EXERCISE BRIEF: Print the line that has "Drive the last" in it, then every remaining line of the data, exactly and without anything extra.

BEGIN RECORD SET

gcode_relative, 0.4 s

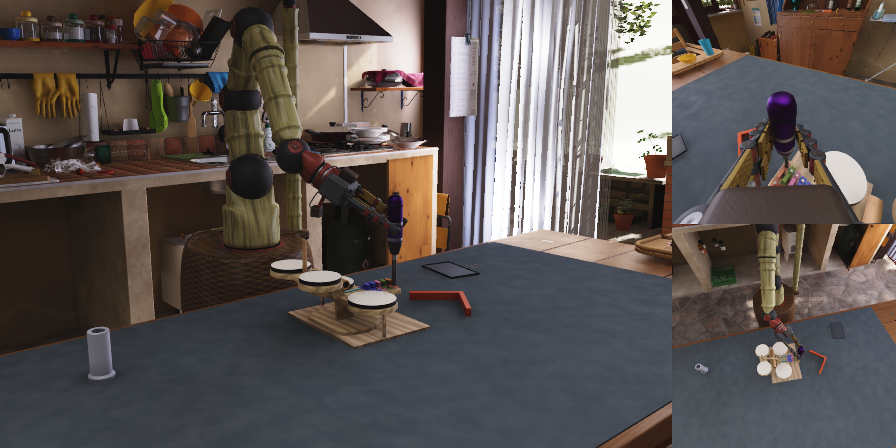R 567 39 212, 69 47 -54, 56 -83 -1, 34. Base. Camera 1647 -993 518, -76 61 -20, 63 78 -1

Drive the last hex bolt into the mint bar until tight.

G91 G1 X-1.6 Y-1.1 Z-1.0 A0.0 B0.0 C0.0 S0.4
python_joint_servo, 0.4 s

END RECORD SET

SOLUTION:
Drive the last hex bolt into the mint bar until tight.

G91 G1 X-1.6 Y-1.1 Z-1.0 A0.0 B0.0 C0.0 S0.4
python_joint_servo, 0.4 s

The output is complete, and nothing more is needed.